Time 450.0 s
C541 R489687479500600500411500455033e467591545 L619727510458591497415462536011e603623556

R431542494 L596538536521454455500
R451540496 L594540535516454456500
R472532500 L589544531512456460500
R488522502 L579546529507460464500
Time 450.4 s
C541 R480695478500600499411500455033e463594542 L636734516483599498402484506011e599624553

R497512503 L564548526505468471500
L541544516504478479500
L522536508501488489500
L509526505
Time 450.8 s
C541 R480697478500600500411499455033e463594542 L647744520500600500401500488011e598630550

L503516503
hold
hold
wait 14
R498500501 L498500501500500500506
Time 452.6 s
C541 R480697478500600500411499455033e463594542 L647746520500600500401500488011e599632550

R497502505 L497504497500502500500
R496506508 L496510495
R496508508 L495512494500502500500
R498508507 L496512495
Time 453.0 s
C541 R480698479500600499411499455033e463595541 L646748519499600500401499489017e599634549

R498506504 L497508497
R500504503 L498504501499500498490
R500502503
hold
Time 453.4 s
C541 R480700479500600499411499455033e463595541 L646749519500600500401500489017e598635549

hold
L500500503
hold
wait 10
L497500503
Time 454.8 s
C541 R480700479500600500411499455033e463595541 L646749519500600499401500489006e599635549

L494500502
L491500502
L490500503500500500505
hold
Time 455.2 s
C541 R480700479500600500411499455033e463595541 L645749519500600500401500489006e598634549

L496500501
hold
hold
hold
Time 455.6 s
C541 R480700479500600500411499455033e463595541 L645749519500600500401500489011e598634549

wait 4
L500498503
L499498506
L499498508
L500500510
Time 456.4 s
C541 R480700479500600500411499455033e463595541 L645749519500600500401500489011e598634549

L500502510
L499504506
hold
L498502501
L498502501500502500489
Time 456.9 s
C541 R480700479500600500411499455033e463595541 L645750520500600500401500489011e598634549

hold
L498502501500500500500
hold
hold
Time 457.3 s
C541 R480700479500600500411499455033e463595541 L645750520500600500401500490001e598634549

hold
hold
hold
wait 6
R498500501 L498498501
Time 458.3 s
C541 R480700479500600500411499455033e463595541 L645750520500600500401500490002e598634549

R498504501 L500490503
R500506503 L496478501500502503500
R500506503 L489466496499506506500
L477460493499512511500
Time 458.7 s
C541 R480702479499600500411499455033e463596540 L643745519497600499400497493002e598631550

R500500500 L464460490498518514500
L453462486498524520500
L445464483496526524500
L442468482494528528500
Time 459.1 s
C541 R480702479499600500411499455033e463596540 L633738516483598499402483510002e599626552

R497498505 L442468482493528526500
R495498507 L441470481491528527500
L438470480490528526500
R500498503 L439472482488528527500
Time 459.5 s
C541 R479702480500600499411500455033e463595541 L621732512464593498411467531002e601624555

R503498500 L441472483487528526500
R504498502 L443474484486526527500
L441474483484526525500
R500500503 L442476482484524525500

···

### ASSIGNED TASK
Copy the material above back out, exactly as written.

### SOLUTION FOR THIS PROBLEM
Time 450.0 s
C541 R489687479500600500411500455033e467591545 L619727510458591497415462536011e603623556

R431542494 L596538536521454455500
R451540496 L594540535516454456500
R472532500 L589544531512456460500
R488522502 L579546529507460464500
Time 450.4 s
C541 R480695478500600499411500455033e463594542 L636734516483599498402484506011e599624553

R497512503 L564548526505468471500
L541544516504478479500
L522536508501488489500
L509526505
Time 450.8 s
C541 R480697478500600500411499455033e463594542 L647744520500600500401500488011e598630550

L503516503
hold
hold
wait 14
R498500501 L498500501500500500506
Time 452.6 s
C541 R480697478500600500411499455033e463594542 L647746520500600500401500488011e599632550

R497502505 L497504497500502500500
R496506508 L496510495
R496508508 L495512494500502500500
R498508507 L496512495
Time 453.0 s
C541 R480698479500600499411499455033e463595541 L646748519499600500401499489017e599634549

R498506504 L497508497
R500504503 L498504501499500498490
R500502503
hold
Time 453.4 s
C541 R480700479500600499411499455033e463595541 L646749519500600500401500489017e598635549

hold
L500500503
hold
wait 10
L497500503
Time 454.8 s
C541 R480700479500600500411499455033e463595541 L646749519500600499401500489006e599635549

L494500502
L491500502
L490500503500500500505
hold
Time 455.2 s
C541 R480700479500600500411499455033e463595541 L645749519500600500401500489006e598634549

L496500501
hold
hold
hold
Time 455.6 s
C541 R480700479500600500411499455033e463595541 L645749519500600500401500489011e598634549

wait 4
L500498503
L499498506
L499498508
L500500510
Time 456.4 s
C541 R480700479500600500411499455033e463595541 L645749519500600500401500489011e598634549

L500502510
L499504506
hold
L498502501
L498502501500502500489
Time 456.9 s
C541 R480700479500600500411499455033e463595541 L645750520500600500401500489011e598634549

hold
L498502501500500500500
hold
hold
Time 457.3 s
C541 R480700479500600500411499455033e463595541 L645750520500600500401500490001e598634549

hold
hold
hold
wait 6
R498500501 L498498501
Time 458.3 s
C541 R480700479500600500411499455033e463595541 L645750520500600500401500490002e598634549

R498504501 L500490503
R500506503 L496478501500502503500
R500506503 L489466496499506506500
L477460493499512511500
Time 458.7 s
C541 R480702479499600500411499455033e463596540 L643745519497600499400497493002e598631550

R500500500 L464460490498518514500
L453462486498524520500
L445464483496526524500
L442468482494528528500
Time 459.1 s
C541 R480702479499600500411499455033e463596540 L633738516483598499402483510002e599626552

R497498505 L442468482493528526500
R495498507 L441470481491528527500
L438470480490528526500
R500498503 L439472482488528527500
Time 459.5 s
C541 R479702480500600499411500455033e463595541 L621732512464593498411467531002e601624555

R503498500 L441472483487528526500
R504498502 L443474484486526527500
L441474483484526525500
R500500503 L442476482484524525500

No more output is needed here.